William Block — a former deputy commissioner for real property assessments for the Department of Finance who is now in private practice — said those who suffered serious storm damage to their homes would not be on the hook for their standard property tax bill this year anyway because they would undoubtedly appeal their assessment.
“State law would generally [result in] a significant reduction in the value of assessment whether there was legislation or not,” he said.
He said that after Sept. 11, 2001, some vacant parcels used for parking next to Ground Zero, which had been assessed at about $2.3 million before the attacks, had their assessments cut to $900, but that he could not recall, even then, seeing an assessment slashed to zero.
“I have never seen the legislature bring unilateral action to bring an assessment down that low — to zero,” Block said. “But on the other side, this is an extraordinary event and might require extraordinary action.”
It is not clear exactly how many homeowners the law would impact. However, there were as many as 3,000 one- and two-family homes and larger residential buildings that were heavily damaged or destroyed in the storm, according to figures from the Bloomberg administration.

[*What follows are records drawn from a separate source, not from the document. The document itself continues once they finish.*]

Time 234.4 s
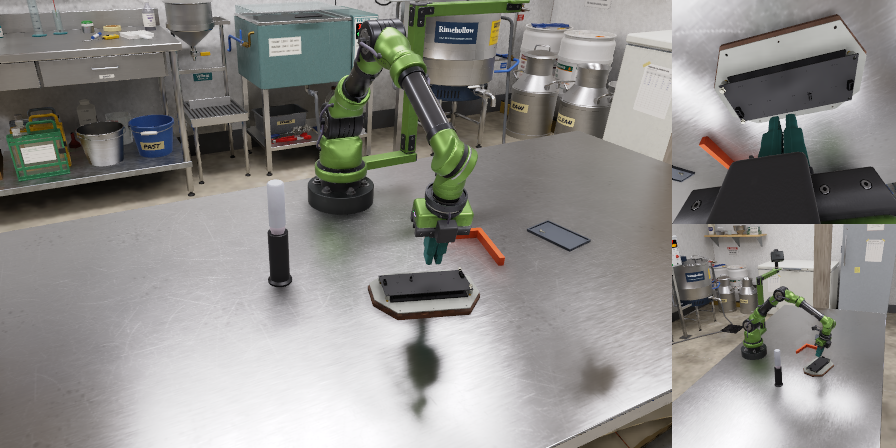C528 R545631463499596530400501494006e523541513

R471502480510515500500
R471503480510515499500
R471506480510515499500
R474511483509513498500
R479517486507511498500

Silver’s legislation would only cover properties in New York City.
The proposal requires property owners to notify the city’s Department of Finance of the damage at their buildings within 90 days of the law’s passage and supply documentation of the damage.
The city, which would need to approve the legislation by a resolution, did not respond to several requests for comment and it is not clear how much the bill would cost in lost taxes.

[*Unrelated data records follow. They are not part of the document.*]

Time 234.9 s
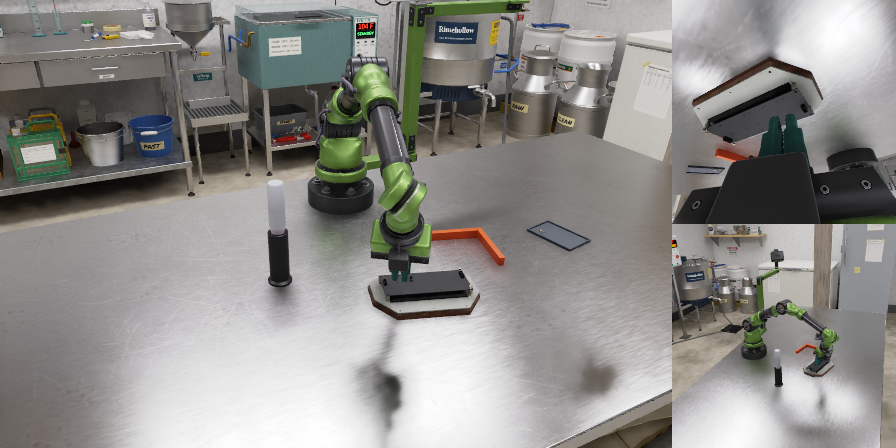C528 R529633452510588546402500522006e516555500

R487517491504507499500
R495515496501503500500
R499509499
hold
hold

Duncan MacKenzie, CEO of the New York State Association of REALTORS, said he thinks it’s a good idea to accelerate the resolution of property taxes for those who have suffered damage.

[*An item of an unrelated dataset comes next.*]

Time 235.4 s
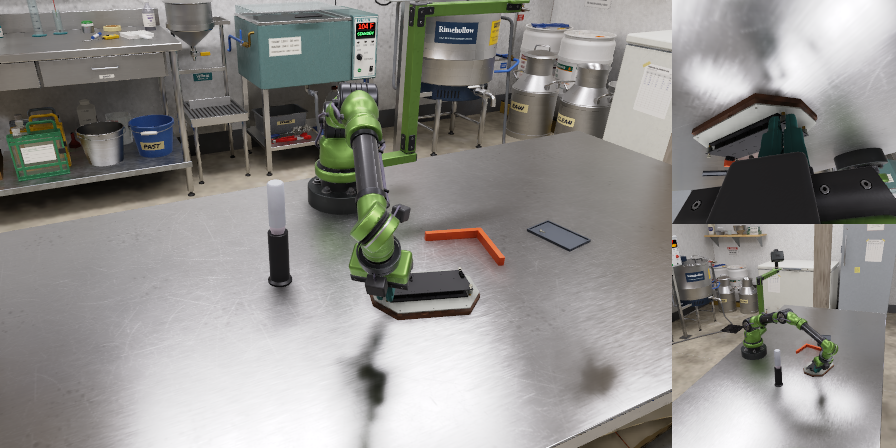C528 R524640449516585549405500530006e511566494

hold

But he said there needs to be a clear outline of how the lost revenue to the city would be made up.
“What is it going to cost and how are you going to pay for it?” said MacKenzie, whose group has not yet taken a position on the legislation.
In addition, some say that the bill could spark confusion, if passed.
Under typical assessment standards, a completely destroyed property still retains value because of the land that it’s on. That land generally accounts for a third — or even more — of the parcel’s total assessed value, a review of city tax records showed.
For example, according to data provider PropertyShark, a heavily damaged single-family home located at 126 Beach 135th Street in Rockaway Park had an annual tax bill of about $13,449, based on a total assessed value of $73,876, which included $50,626 for the land. The city estimated the market value for the property one year ago at $1.9 million, city records revealed.
Robert Marino, a Manhattan-based independent real estate consultant, said that, if passed, the proposal could be a boon for tax attorneys who would be hired to help individuals navigate the new law. Law firms typically take a 20 percent, or more, cut of any tax reduction that they achieve.
Others say the legislation could be a helpful means of streamlining a bureaucratic tax assessment system for those who are suffering post-storm.
“Since the assessment should reflect property values, and we are currently in an interim period where many of these properties are not marketable or functional, it appears to be a reasonable alternative,” said Jonathan Miller, CEO of real estate appraisal firm Miller Samuel.
In the proposed legislation, the homeowners would proactively petition the city with evidence of the reduced value rather than appeal their tax bill after it arrived.
“This sounds like a well-meaning short-cut to get assessments lowered for people very quickly,” Marino said. “But it’s sloppy.”